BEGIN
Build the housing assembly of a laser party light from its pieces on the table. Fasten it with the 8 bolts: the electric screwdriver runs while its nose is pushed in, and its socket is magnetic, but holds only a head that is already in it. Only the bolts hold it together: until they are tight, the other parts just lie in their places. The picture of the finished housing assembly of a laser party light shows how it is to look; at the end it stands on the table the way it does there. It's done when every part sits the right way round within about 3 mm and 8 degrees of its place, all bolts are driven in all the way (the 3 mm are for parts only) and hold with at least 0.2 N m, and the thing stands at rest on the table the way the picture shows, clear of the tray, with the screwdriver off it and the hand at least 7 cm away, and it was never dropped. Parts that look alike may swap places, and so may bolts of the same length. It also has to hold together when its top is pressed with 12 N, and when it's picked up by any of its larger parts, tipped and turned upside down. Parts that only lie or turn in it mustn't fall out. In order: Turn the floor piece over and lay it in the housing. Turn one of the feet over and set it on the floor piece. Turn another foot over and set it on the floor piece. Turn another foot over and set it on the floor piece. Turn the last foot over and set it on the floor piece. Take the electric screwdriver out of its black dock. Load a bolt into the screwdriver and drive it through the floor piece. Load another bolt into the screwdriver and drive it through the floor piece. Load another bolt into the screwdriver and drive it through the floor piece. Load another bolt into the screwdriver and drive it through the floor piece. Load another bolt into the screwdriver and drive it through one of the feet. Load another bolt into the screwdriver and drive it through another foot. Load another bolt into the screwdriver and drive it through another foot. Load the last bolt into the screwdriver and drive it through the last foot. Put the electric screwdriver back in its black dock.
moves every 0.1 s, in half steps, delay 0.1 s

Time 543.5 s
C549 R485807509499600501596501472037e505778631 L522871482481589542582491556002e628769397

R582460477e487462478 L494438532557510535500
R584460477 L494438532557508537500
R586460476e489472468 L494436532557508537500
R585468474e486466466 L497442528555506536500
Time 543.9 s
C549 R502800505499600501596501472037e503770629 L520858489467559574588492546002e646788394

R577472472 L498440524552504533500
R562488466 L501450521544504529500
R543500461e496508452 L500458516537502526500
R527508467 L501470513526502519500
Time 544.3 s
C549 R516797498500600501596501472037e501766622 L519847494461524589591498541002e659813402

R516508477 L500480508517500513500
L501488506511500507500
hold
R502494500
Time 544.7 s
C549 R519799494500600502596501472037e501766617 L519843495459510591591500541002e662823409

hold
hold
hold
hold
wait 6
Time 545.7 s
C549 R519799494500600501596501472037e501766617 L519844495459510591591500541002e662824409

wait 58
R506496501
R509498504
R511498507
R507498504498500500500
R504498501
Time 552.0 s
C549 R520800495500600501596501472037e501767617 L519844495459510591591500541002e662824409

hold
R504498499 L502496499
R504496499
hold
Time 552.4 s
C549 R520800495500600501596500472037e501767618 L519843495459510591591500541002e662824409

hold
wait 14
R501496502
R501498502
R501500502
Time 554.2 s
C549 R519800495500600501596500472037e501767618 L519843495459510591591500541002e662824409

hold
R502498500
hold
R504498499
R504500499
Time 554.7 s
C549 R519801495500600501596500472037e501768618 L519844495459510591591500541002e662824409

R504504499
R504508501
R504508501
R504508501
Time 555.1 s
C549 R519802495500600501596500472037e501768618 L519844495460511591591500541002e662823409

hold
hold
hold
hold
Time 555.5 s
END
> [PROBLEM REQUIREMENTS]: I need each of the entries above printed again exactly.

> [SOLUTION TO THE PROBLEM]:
Build the housing assembly of a laser party light from its pieces on the table. Fasten it with the 8 bolts: the electric screwdriver runs while its nose is pushed in, and its socket is magnetic, but holds only a head that is already in it. Only the bolts hold it together: until they are tight, the other parts just lie in their places. The picture of the finished housing assembly of a laser party light shows how it is to look; at the end it stands on the table the way it does there. It's done when every part sits the right way round within about 3 mm and 8 degrees of its place, all bolts are driven in all the way (the 3 mm are for parts only) and hold with at least 0.2 N m, and the thing stands at rest on the table the way the picture shows, clear of the tray, with the screwdriver off it and the hand at least 7 cm away, and it was never dropped. Parts that look alike may swap places, and so may bolts of the same length. It also has to hold together when its top is pressed with 12 N, and when it's picked up by any of its larger parts, tipped and turned upside down. Parts that only lie or turn in it mustn't fall out. In order: Turn the floor piece over and lay it in the housing. Turn one of the feet over and set it on the floor piece. Turn another foot over and set it on the floor piece. Turn another foot over and set it on the floor piece. Turn the last foot over and set it on the floor piece. Take the electric screwdriver out of its black dock. Load a bolt into the screwdriver and drive it through the floor piece. Load another bolt into the screwdriver and drive it through the floor piece. Load another bolt into the screwdriver and drive it through the floor piece. Load another bolt into the screwdriver and drive it through the floor piece. Load another bolt into the screwdriver and drive it through one of the feet. Load another bolt into the screwdriver and drive it through another foot. Load another bolt into the screwdriver and drive it through another foot. Load the last bolt into the screwdriver and drive it through the last foot. Put the electric screwdriver back in its black dock.
moves every 0.1 s, in half steps, delay 0.1 s

Time 543.5 s
C549 R485807509499600501596501472037e505778631 L522871482481589542582491556002e628769397

R582460477e487462478 L494438532557510535500
R584460477 L494438532557508537500
R586460476e489472468 L494436532557508537500
R585468474e486466466 L497442528555506536500
Time 543.9 s
C549 R502800505499600501596501472037e503770629 L520858489467559574588492546002e646788394

R577472472 L498440524552504533500
R562488466 L501450521544504529500
R543500461e496508452 L500458516537502526500
R527508467 L501470513526502519500
Time 544.3 s
C549 R516797498500600501596501472037e501766622 L519847494461524589591498541002e659813402

R516508477 L500480508517500513500
L501488506511500507500
hold
R502494500
Time 544.7 s
C549 R519799494500600502596501472037e501766617 L519843495459510591591500541002e662823409

hold
hold
hold
hold
wait 6
Time 545.7 s
C549 R519799494500600501596501472037e501766617 L519844495459510591591500541002e662824409

wait 58
R506496501
R509498504
R511498507
R507498504498500500500
R504498501
Time 552.0 s
C549 R520800495500600501596501472037e501767617 L519844495459510591591500541002e662824409

hold
R504498499 L502496499
R504496499
hold
Time 552.4 s
C549 R520800495500600501596500472037e501767618 L519843495459510591591500541002e662824409

hold
wait 14
R501496502
R501498502
R501500502
Time 554.2 s
C549 R519800495500600501596500472037e501767618 L519843495459510591591500541002e662824409

hold
R502498500
hold
R504498499
R504500499
Time 554.7 s
C549 R519801495500600501596500472037e501768618 L519844495459510591591500541002e662824409

R504504499
R504508501
R504508501
R504508501
Time 555.1 s
C549 R519802495500600501596500472037e501768618 L519844495460511591591500541002e662823409

hold
hold
hold
hold
Time 555.5 s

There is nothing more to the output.